Bowel obstructions come in two varieties, mechanical and nonmechanical. Most ileostomates have encountered the mechanical variety, usually when we eat something fibrous and do not chew well enough.
Ileus, also call paraletic ileus, is the nonmechanical variety. It happens when peristalsis stops. Peristalsis is the natural wavelike contractions of the intestines which moves material through the bowel. The symptoms can be very similar to those of mechanical bowel obstruction, and include pain, vomiting, constipation, and diarrhea
Several causes are cited for ileus: infection of the peritoneum, disruption or lowering of the abdominal blood supply, as well as some drug and diseases. Heart disease or kidney disease when coupled with low potassium levels can also trigger the condition. Certain chemotherapy drugs such as vinblastine (Velban, Velsar) and vincristine (Oncovin, Vincasar PES, Vincrex), also can cause ileus.
Diagnosis
So how do you know if your bowel obstruction is due to ileus. First see a physician. Ileus is characterized by a few or no bowel sounds which your physician can easily check with a stethoscope. Diagnosis can be confirmed by X rays and CT scans. Blood tests can also be useful in diagnosis. If you do go for X rays note that barium swallows are definitely contraindicated as they can complicated the situation. Barium enemas can be used to visualize blockages but administration can be problematical in persons with ostomies. A soft catheter should always be used in the case of  ileostomies.

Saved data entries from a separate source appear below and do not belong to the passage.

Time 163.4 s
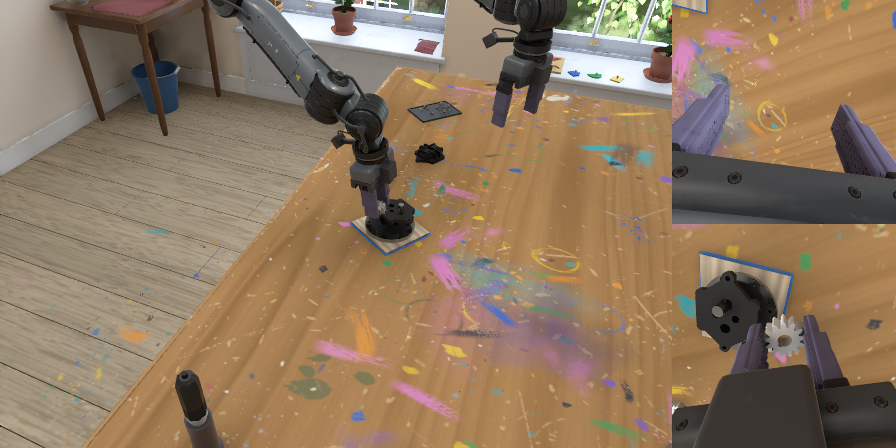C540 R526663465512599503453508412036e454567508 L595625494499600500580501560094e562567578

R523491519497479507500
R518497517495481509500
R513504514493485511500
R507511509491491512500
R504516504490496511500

Colostomates who irrigate should bring their irrigation catheter or ask for something similar.
Treatment
Hospitalization is indicated. Treatment involves rest and intravenous administration of necessary salts, water, and glucose. The stomach/intestinal contents may be removed via a nasogastric tube. Peristalsis usually restarts spontaneously after two to three days of resting the bowel but cisapride and vasopressin may be administered to restore intestinal motility. In cases where a partial mechanical blockage triggered the condition, surgery may be performed.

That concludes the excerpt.